Crainquebille passed the Church of Saint-Eustache and turned into the Rue Montmartre. It was completely empty. A guardian of order stood on the sidewalk by the church entrance, under a gas lamp; around the flame one could see the fine rain falling. The policeman was covered with a hood and looked completely frozen. But whether because he preferred light to darkness or simply was tired of walking, he stood motionless under his lamp as if beside a close friend. This trembling light was his only companion in the dark, deserted night. His immobility seemed almost inhuman; the reflection of his boots on the wet sidewalk, which had turned into a lake, lengthened his figure downward and gave him from a distance the appearance of a gigantic amphibian, half emerged from the water. Up close the policeman in his hood looked like a monk and a soldier at the same time. The large features of his face, which seemed even larger in the shadow of the hood, were calm and sad. He had short, thick, already graying mustaches. He was an old sergeant, over forty.
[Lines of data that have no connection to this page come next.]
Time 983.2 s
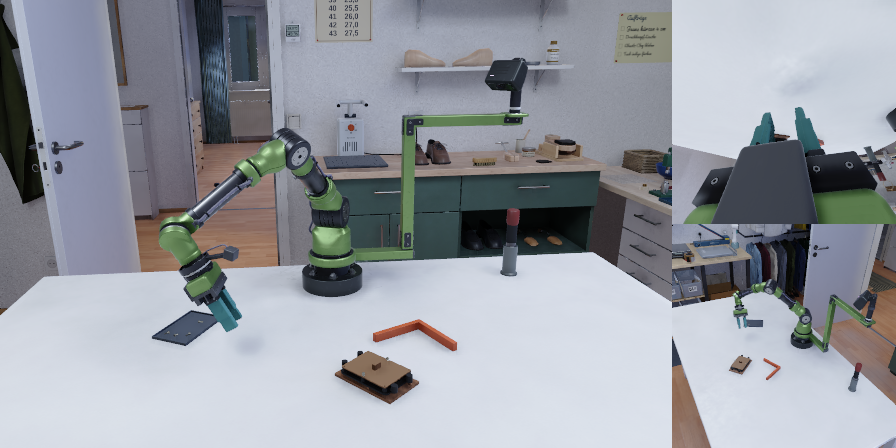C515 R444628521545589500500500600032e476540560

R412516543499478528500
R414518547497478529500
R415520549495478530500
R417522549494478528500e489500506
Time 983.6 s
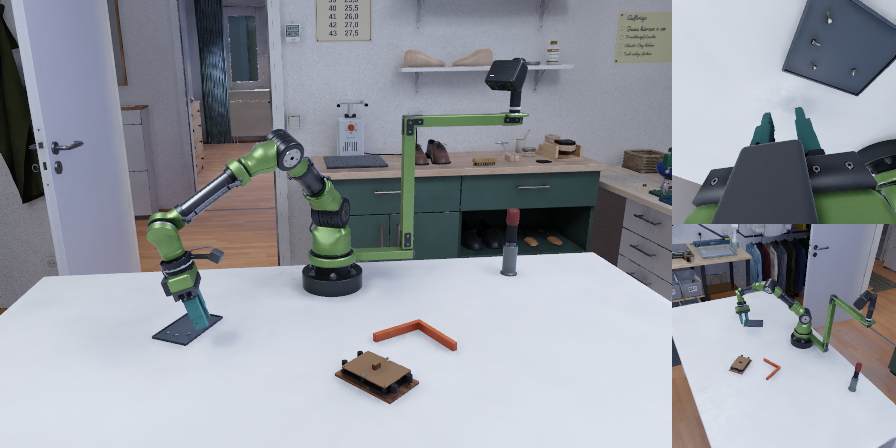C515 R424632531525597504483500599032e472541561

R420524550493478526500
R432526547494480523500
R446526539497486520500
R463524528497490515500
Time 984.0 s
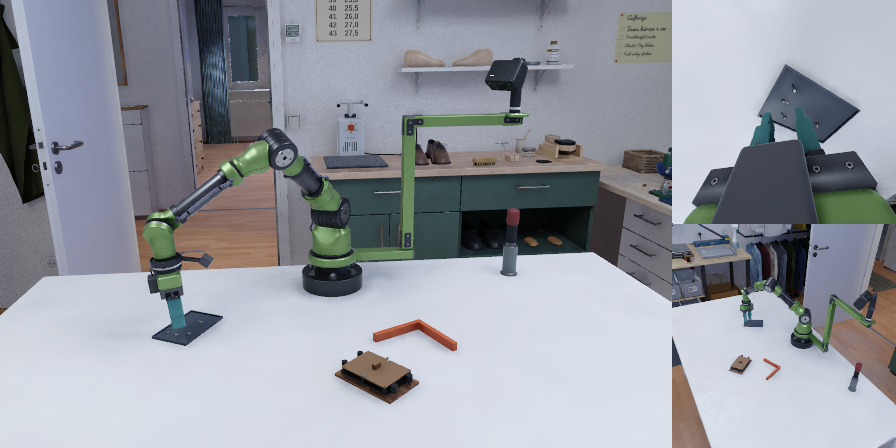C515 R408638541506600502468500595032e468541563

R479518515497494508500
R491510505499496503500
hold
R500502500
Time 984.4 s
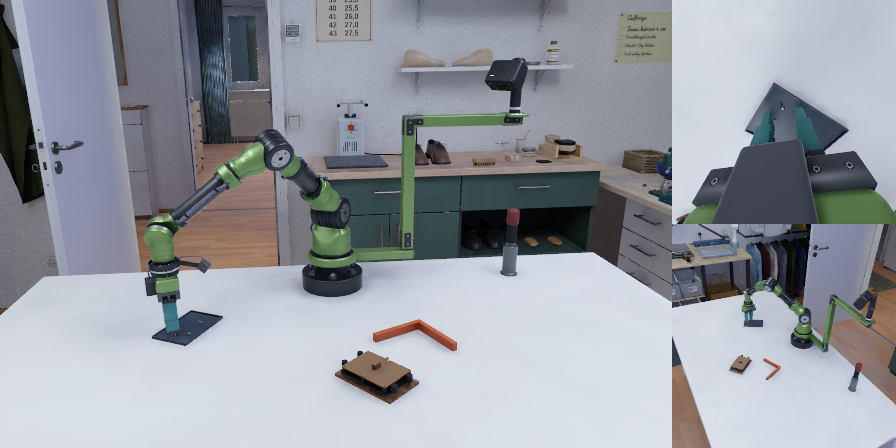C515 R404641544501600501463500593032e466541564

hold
Crainquebille quietly approached him and said in a trembling, weak voice:
“Death to the cows!”
Then he waited for the effect of these sacred words. But no effect followed. The policeman stood silent and motionless, his arms crossed under his broad cloak. His wide-open eyes, shining in the darkness, looked attentively, sadly, and with a certain contempt at the old man.
Crainquebille, surprised but still preserving a remnant of resolution, muttered:
“I told you: death to the cows!”
A long silence followed, during which only the rain fell and deep darkness reigned. At last the policeman said:
“You shouldn’t say that… I seriously advise you not to say that. At your age you ought to be a little wiser… Go your way.”
“Why don’t you arrest me?” asked Crainquebille.
The policeman shook his head under his wet hood:
“If we were to grab all the rude people who say what they shouldn’t, there’d be too much work!.. And what good would it do?”
Crainquebille, crushed by this magnanimous contempt, stood for a long time in bewildered silence in the middle of a large puddle. But before leaving, he tried to explain himself.
“I didn’t say ‘Death to the cows!’ for you. And not for anyone else. I said it for a particular purpose.”
The policeman answered him with stern calm:
“For some purpose or for something else, you shouldn’t have said it at all, because when a man is doing his duty and enduring considerable suffering in the process, he shouldn’t be insulted with empty words… I repeat, go your way.”
And Crainquebille, his head lowered and his arms swinging, disappeared into the rain and the darkness of the night.
—Anatole France
Translator’s Notes:
- This is an abridged translation of Anatole France’s celebrated novella Crainquebille (1901), one of the most famous literary indictments of judicial injustice.
- “Mort aux vaches!” (“Death to the cows!”) was French slang, used by anarchists and criminals, meaning “Death to the police.” The insult derived from vache as contemptuous slang for a stupid, docile person, applied to police officers.
- The story’s power lies in the Kafkaesque absurdity of Crainquebille’s conviction: he did not say the words, but repeating them in bewildered denial is taken as proof of having said them; and a distinguished witness who denies that any insult occurred is himself accused of the same insult.
- The ending presents a devastating reversal: having lost everything because of a false conviction, Crainquebille deliberately tries to commit the crime he was falsely convicted of, hoping to return to prison where at least he would have food and shelter. But the policeman’s unexpected humanity and refusal to arrest him denies even this final refuge.
- Tolstoy included this story for its powerful critique of how legal institutions crush the poor while claiming to serve justice—a theme central to his later social writings.